The main danger of language, however, lies not in its separative, but in its magic, hypnotic, emotion-arousing powers. Words can serve to crystallise thought, to give articulateness and precision to vague images and hazy intuitions. They can also serve to rationalise irrational fears and desires, to give the semblance of logic to the wildest superstitions, to lend the vocabulary of the new brain to the phantasmagorias and delusions of the old. Lastly, words can be used as explosive charges to set off the chain-reactions of group psychology.
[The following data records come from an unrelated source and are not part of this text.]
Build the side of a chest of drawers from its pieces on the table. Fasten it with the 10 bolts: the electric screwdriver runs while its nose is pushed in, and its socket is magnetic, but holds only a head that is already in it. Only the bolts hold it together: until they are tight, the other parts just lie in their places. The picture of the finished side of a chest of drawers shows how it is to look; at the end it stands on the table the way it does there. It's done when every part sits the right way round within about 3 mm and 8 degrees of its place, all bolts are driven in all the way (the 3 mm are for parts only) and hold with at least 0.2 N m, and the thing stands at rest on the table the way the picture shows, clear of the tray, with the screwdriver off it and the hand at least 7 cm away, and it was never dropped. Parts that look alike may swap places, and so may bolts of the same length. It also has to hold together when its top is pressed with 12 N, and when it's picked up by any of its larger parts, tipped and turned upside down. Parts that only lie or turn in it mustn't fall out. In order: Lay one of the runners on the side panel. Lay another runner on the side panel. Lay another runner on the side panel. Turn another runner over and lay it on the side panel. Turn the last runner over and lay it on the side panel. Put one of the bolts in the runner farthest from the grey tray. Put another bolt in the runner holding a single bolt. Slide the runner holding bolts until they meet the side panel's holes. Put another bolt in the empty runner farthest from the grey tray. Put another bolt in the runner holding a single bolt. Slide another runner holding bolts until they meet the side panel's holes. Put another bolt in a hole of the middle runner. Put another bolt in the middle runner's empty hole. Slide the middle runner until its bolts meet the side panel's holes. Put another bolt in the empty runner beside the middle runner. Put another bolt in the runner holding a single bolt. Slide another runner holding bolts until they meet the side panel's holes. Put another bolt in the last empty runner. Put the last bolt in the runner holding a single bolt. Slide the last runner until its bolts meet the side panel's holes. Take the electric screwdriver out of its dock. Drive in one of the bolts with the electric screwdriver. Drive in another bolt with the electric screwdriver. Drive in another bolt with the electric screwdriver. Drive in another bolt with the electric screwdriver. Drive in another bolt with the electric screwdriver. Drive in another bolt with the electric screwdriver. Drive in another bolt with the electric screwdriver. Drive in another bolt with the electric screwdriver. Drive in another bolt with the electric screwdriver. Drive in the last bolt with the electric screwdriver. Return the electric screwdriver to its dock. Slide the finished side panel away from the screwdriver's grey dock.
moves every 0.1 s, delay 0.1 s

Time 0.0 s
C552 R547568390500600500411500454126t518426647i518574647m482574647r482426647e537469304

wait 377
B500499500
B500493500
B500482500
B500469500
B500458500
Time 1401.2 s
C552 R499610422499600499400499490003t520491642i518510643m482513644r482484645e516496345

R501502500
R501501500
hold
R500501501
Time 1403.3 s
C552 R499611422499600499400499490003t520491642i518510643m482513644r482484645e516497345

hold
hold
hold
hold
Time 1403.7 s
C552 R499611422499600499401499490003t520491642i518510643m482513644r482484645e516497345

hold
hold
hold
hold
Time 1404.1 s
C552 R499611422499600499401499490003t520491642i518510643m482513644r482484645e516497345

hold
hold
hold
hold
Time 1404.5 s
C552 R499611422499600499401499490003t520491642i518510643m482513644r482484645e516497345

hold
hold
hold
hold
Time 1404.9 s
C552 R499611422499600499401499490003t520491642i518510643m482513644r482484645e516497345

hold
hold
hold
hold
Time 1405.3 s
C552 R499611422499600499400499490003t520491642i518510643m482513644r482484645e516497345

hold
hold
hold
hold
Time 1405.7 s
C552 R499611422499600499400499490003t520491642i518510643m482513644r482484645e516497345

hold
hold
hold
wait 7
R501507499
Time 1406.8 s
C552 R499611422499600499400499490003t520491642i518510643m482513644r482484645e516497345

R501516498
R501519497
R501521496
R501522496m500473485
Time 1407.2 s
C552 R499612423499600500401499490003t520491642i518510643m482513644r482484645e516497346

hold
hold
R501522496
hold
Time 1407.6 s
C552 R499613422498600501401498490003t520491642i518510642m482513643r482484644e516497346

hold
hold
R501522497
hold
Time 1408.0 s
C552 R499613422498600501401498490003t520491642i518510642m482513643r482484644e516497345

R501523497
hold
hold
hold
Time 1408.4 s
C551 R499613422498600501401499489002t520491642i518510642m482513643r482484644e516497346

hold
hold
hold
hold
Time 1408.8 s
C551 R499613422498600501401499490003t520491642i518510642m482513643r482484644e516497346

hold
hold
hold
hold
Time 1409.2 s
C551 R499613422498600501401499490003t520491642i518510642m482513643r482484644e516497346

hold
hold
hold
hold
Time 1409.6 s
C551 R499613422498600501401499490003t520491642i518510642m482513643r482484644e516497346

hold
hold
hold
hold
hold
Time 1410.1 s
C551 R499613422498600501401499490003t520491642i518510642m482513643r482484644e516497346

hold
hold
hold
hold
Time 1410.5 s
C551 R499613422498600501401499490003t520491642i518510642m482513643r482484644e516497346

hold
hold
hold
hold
Ali's computer is just as capable of producing Kant's Critique of Pure Reason as the screams of Hitler. Without a language to formulate religious and ideological doctrines, closed belief-systems, slogans and manifestoes, we should be as unable to fight intra-specific wars as the poor baboons. Thus the various blessings which make for the uniqueness of man form at the same time a tragic mesh with one common pattern underlying all -- schizophysiology.
The Discovery of Death
A further factor, which provides one of the main threads in the pattern, is the discovery of death -- and the refusal to accept it.